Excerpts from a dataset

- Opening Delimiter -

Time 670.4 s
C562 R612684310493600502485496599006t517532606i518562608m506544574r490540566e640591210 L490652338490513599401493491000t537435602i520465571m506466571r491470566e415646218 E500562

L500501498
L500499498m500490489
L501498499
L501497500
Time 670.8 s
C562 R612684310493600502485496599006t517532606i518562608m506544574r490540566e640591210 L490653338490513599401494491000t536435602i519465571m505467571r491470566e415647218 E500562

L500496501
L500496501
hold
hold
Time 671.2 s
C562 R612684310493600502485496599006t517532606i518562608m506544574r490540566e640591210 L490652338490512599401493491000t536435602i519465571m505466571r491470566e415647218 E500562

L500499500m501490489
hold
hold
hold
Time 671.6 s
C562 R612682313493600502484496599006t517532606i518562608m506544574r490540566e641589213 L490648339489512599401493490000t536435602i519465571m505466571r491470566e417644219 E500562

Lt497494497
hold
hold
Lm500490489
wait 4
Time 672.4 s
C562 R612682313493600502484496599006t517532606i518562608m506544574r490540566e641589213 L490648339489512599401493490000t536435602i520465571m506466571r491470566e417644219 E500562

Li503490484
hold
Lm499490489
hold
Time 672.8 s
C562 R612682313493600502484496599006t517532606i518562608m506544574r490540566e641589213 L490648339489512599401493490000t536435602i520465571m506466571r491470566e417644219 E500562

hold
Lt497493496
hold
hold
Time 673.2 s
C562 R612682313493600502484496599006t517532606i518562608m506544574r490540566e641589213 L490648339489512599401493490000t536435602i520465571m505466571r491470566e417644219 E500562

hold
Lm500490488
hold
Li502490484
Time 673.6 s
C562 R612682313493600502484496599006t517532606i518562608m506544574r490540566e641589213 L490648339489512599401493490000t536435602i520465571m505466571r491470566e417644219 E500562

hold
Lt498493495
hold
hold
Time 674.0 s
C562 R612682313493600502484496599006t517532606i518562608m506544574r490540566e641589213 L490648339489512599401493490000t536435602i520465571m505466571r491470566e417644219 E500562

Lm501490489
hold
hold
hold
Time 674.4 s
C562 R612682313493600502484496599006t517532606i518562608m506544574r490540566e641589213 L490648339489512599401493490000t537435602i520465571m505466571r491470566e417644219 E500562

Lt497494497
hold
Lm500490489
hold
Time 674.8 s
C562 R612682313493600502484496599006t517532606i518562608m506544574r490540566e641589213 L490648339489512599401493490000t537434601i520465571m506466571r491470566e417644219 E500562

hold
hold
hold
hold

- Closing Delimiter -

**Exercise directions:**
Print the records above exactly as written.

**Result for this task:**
Time 670.4 s
C562 R612684310493600502485496599006t517532606i518562608m506544574r490540566e640591210 L490652338490513599401493491000t537435602i520465571m506466571r491470566e415646218 E500562

L500501498
L500499498m500490489
L501498499
L501497500
Time 670.8 s
C562 R612684310493600502485496599006t517532606i518562608m506544574r490540566e640591210 L490653338490513599401494491000t536435602i519465571m505467571r491470566e415647218 E500562

L500496501
L500496501
hold
hold
Time 671.2 s
C562 R612684310493600502485496599006t517532606i518562608m506544574r490540566e640591210 L490652338490512599401493491000t536435602i519465571m505466571r491470566e415647218 E500562

L500499500m501490489
hold
hold
hold
Time 671.6 s
C562 R612682313493600502484496599006t517532606i518562608m506544574r490540566e641589213 L490648339489512599401493490000t536435602i519465571m505466571r491470566e417644219 E500562

Lt497494497
hold
hold
Lm500490489
wait 4
Time 672.4 s
C562 R612682313493600502484496599006t517532606i518562608m506544574r490540566e641589213 L490648339489512599401493490000t536435602i520465571m506466571r491470566e417644219 E500562

Li503490484
hold
Lm499490489
hold
Time 672.8 s
C562 R612682313493600502484496599006t517532606i518562608m506544574r490540566e641589213 L490648339489512599401493490000t536435602i520465571m506466571r491470566e417644219 E500562

hold
Lt497493496
hold
hold
Time 673.2 s
C562 R612682313493600502484496599006t517532606i518562608m506544574r490540566e641589213 L490648339489512599401493490000t536435602i520465571m505466571r491470566e417644219 E500562

hold
Lm500490488
hold
Li502490484
Time 673.6 s
C562 R612682313493600502484496599006t517532606i518562608m506544574r490540566e641589213 L490648339489512599401493490000t536435602i520465571m505466571r491470566e417644219 E500562

hold
Lt498493495
hold
hold
Time 674.0 s
C562 R612682313493600502484496599006t517532606i518562608m506544574r490540566e641589213 L490648339489512599401493490000t536435602i520465571m505466571r491470566e417644219 E500562

Lm501490489
hold
hold
hold
Time 674.4 s
C562 R612682313493600502484496599006t517532606i518562608m506544574r490540566e641589213 L490648339489512599401493490000t537435602i520465571m505466571r491470566e417644219 E500562

Lt497494497
hold
Lm500490489
hold
Time 674.8 s
C562 R612682313493600502484496599006t517532606i518562608m506544574r490540566e641589213 L490648339489512599401493490000t537434601i520465571m506466571r491470566e417644219 E500562

hold
hold
hold
hold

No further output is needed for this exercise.